The second major issue the Wii had which wouldn’t be realized until the introduction of Nintendo’s next console was its library. The Wii’s library is absolutely massive. I mean mind blowing. There were almost two thousand games produced world wide with over 1,500 in North America. The Will was also backward compatible with the ENTIRE GAME CUBE LIBRARY! Throw in DLC and there’s more games than you could ever play in one life time. Here’s the problem with that. Nintendo made the Wii so easy to develop software for that there were quality issues. I would venture to estimate for every 20-30 Wii games, there was one amazing game worthy of the Nintendo Seal of Quality. I’m sorry but that’s a lot of shitty games and Nintendo knew it.
Which brings us to the Nintendo Wii U. So mind blowingly un-original and un-innovative they didn’t bother to change the name and just added the letter U on the end. The Wii U had a whopping 128 exclusive titles, of which i could probably name 10 if you gave me a few minutes to think – AND THAT INCLUDES TITLES THAT WERE ALREADY RELEASED ON THE WII!!!!!! (AND NOW ONE WHICH WILL SEE A DUAL RELEASE ON THE SWITCH)!!!!
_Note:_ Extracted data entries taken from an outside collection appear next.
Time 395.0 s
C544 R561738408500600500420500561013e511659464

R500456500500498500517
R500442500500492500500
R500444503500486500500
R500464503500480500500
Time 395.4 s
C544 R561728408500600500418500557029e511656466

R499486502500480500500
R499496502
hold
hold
Seriously, the Switch is nothing more than a Wii U with better portability and detachable controllers. Oh and lets not forget the online play system that you
need to pay for access to. Nintendo should have just marketed the Switch as Wii U Slim. I’m having a very difficult time distinguishing any major difference especially when your kill app, Zelda: Breath of the Wild is seeing a simultaneous release on the Wii U!
My mind is blown.
So time to come full circle. Earlier I mentioned SEGA failed because of relying on technical specs to sell a product. I’ve never in all my years, seen anyone talk as much as they do, about the Switch’ s specs. The specs are always in question, people already debate, will the specs allow games to hold up graphically to the PS4 Pro and Xbox One? If your game system isn’t even on the shelf yet and people are already calling into question its hardware capabilities you have a problem. Nintendo relied on releasing these specs in hopes that consumers would see them and have confidence the system will be a high performance game console. This backfired.
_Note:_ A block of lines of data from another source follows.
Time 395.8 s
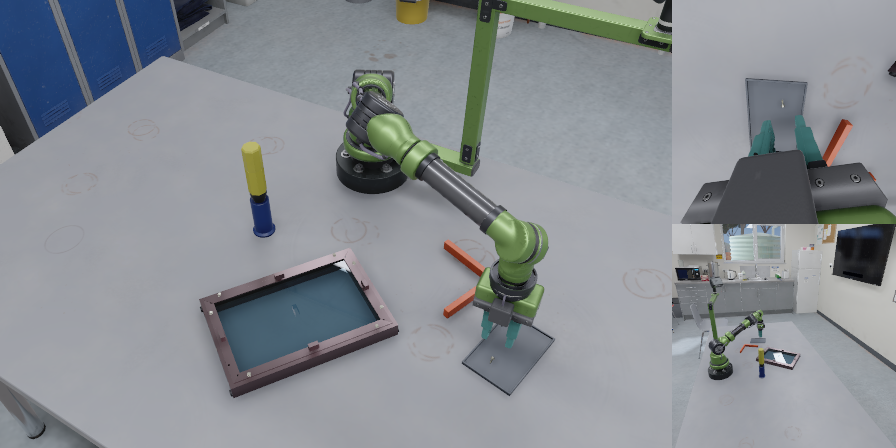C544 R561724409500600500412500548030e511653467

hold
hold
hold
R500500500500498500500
I also mentioned lack of first and third party software. Well if the Wii U isn’t a shining example of that I don’t know what is. The release titles aren’t exactly confidence instilling either. Two Nintendo original titles, some cross platform games, and some crap-ware. No thanks Nintendo. Take me back to your glory days, when your pack in game was a Mario game.
Lastly this brings me to the single most important reason why the Switch will fail. Nintendo has broken their fan base’s trust. 3 Generations of minimal innovation, weak software releases, and lack of features that other consoles have which, ninten-don’t (yep, I went there) you can only expect one thing. No matter how good the switch actually is, consumer confidence isn’t there. The SEGA Dreamcast was a fantastic piece of hardware which had everything we wanted. The Dreamcast failed because it was too little too late, SEGA had damaged the confidence of their fans with 4 generations of short comings and broken promises.
The Switch is destined for the same fate.